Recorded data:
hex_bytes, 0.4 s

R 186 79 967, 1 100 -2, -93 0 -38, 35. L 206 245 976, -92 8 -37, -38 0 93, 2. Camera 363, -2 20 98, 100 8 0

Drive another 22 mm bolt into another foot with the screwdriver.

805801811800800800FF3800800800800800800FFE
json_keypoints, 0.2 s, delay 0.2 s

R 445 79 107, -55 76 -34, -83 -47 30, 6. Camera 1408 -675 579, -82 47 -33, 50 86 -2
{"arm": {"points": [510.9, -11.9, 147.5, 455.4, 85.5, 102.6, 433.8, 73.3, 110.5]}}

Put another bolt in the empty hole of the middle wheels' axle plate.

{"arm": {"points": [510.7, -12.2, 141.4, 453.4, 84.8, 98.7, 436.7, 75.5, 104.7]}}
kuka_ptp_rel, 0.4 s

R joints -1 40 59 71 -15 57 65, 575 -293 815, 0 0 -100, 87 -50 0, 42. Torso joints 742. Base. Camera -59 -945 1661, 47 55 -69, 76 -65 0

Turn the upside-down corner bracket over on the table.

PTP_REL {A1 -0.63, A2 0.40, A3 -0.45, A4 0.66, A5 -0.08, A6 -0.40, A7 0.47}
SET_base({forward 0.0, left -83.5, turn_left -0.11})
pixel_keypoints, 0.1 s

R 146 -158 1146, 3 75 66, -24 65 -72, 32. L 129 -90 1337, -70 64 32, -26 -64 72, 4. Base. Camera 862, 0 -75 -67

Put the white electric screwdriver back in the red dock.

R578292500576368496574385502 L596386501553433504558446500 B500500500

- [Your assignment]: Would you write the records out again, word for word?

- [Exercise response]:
hex_bytes, 0.4 s

R 186 79 967, 1 100 -2, -93 0 -38, 35. L 206 245 976, -92 8 -37, -38 0 93, 2. Camera 363, -2 20 98, 100 8 0

Drive another 22 mm bolt into another foot with the screwdriver.

805801811800800800FF3800800800800800800FFE
json_keypoints, 0.2 s, delay 0.2 s

R 445 79 107, -55 76 -34, -83 -47 30, 6. Camera 1408 -675 579, -82 47 -33, 50 86 -2
{"arm": {"points": [510.9, -11.9, 147.5, 455.4, 85.5, 102.6, 433.8, 73.3, 110.5]}}

Put another bolt in the empty hole of the middle wheels' axle plate.

{"arm": {"points": [510.7, -12.2, 141.4, 453.4, 84.8, 98.7, 436.7, 75.5, 104.7]}}
kuka_ptp_rel, 0.4 s

R joints -1 40 59 71 -15 57 65, 575 -293 815, 0 0 -100, 87 -50 0, 42. Torso joints 742. Base. Camera -59 -945 1661, 47 55 -69, 76 -65 0

Turn the upside-down corner bracket over on the table.

PTP_REL {A1 -0.63, A2 0.40, A3 -0.45, A4 0.66, A5 -0.08, A6 -0.40, A7 0.47}
SET_base({forward 0.0, left -83.5, turn_left -0.11})
pixel_keypoints, 0.1 s

R 146 -158 1146, 3 75 66, -24 65 -72, 32. L 129 -90 1337, -70 64 32, -26 -64 72, 4. Base. Camera 862, 0 -75 -67

Put the white electric screwdriver back in the red dock.

R578292500576368496574385502 L596386501553433504558446500 B500500500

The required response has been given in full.